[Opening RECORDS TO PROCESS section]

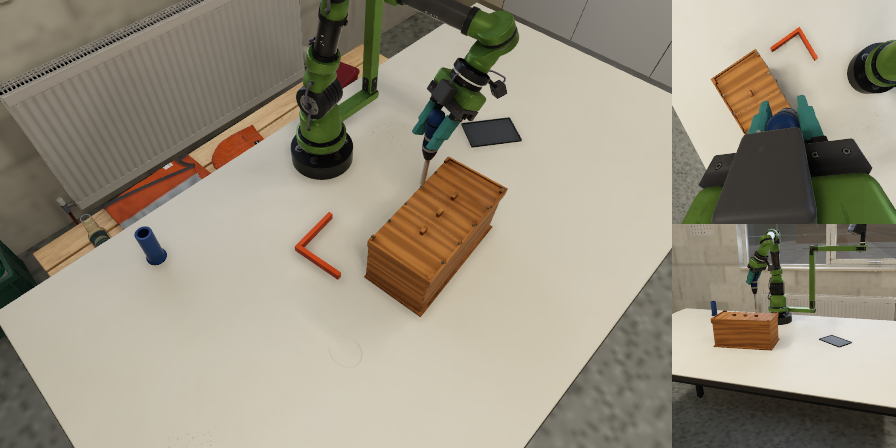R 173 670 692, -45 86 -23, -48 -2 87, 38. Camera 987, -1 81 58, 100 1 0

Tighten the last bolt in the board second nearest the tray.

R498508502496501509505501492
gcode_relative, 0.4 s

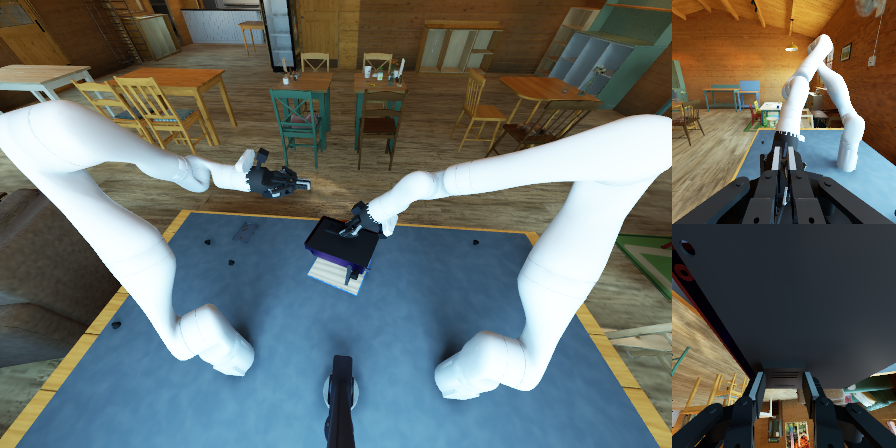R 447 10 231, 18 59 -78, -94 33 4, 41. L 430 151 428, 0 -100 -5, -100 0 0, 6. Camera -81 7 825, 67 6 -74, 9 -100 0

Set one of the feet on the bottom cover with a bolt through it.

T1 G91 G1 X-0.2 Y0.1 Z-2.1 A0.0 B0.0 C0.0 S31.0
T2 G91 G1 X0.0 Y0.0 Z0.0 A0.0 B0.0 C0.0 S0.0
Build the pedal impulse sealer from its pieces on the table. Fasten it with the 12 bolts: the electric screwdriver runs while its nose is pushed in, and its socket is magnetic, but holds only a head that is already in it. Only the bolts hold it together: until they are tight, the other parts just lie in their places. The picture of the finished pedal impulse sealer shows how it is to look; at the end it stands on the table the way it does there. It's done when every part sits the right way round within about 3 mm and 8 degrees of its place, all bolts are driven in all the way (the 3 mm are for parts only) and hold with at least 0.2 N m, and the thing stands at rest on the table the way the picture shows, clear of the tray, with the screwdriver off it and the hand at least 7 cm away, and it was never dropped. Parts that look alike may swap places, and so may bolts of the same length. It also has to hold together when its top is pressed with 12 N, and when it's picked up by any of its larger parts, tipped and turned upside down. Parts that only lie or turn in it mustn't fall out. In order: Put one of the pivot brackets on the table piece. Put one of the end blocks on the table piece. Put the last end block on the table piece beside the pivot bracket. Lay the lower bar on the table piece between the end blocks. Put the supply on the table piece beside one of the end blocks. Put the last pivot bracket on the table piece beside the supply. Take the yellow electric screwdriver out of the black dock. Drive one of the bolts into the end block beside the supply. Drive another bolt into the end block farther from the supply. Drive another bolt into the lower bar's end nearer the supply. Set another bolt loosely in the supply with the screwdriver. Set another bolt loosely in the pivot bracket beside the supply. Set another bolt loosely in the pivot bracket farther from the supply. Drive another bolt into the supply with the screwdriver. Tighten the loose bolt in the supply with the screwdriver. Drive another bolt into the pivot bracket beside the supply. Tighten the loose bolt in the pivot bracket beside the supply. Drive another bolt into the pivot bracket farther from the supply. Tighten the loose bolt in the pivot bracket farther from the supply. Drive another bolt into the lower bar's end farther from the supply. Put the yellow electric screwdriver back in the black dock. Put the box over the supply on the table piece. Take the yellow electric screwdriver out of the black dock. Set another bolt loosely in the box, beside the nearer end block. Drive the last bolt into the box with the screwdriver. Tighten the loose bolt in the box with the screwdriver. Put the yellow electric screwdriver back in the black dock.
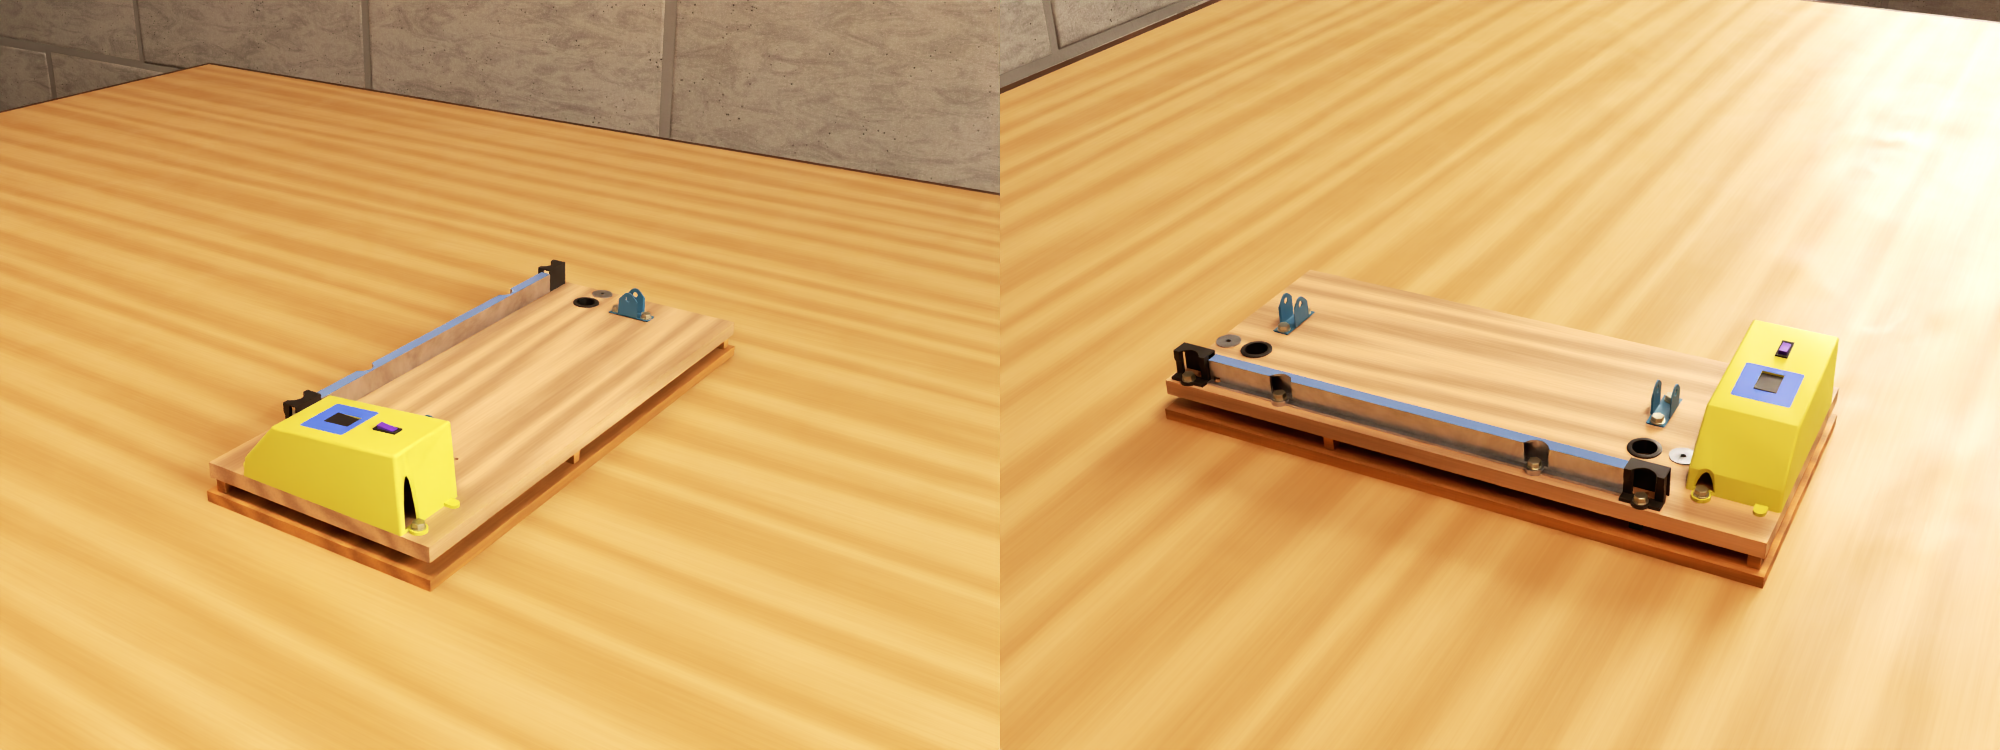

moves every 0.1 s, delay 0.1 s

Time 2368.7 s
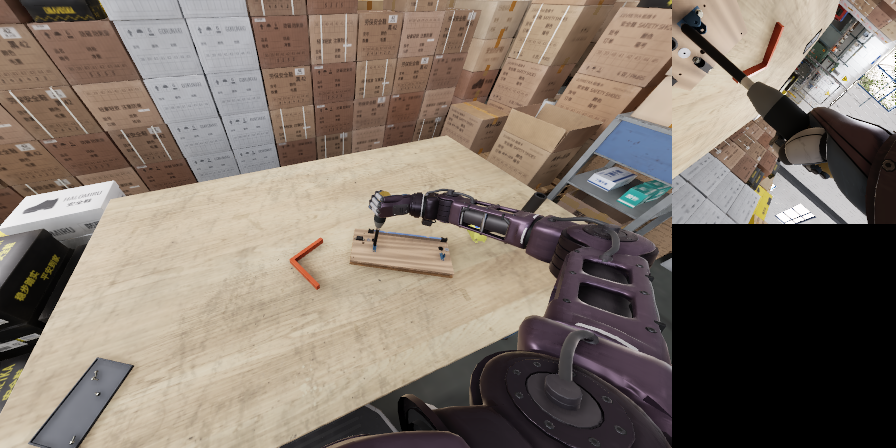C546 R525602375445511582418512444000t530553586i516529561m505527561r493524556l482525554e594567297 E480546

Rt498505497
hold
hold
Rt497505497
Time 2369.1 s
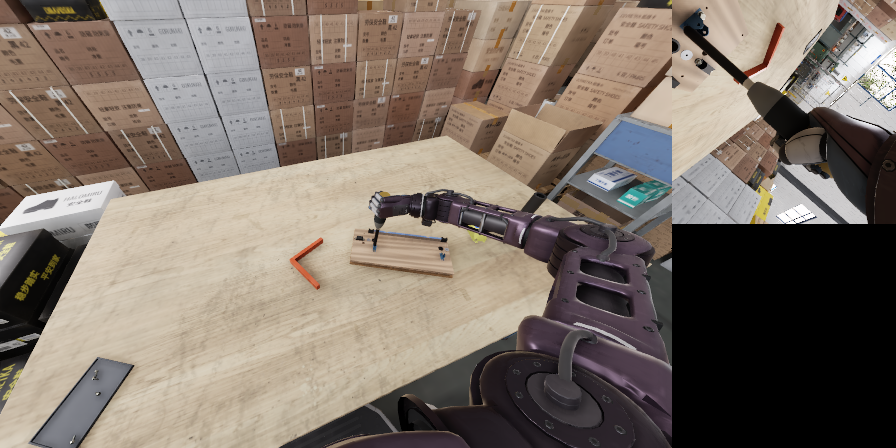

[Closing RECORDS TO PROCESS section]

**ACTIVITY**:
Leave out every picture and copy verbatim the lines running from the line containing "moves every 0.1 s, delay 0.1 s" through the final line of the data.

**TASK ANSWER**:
moves every 0.1 s, delay 0.1 s

Time 2368.7 s
C546 R525602375445511582418512444000t530553586i516529561m505527561r493524556l482525554e594567297 E480546

Rt498505497
hold
hold
Rt497505497
Time 2369.1 s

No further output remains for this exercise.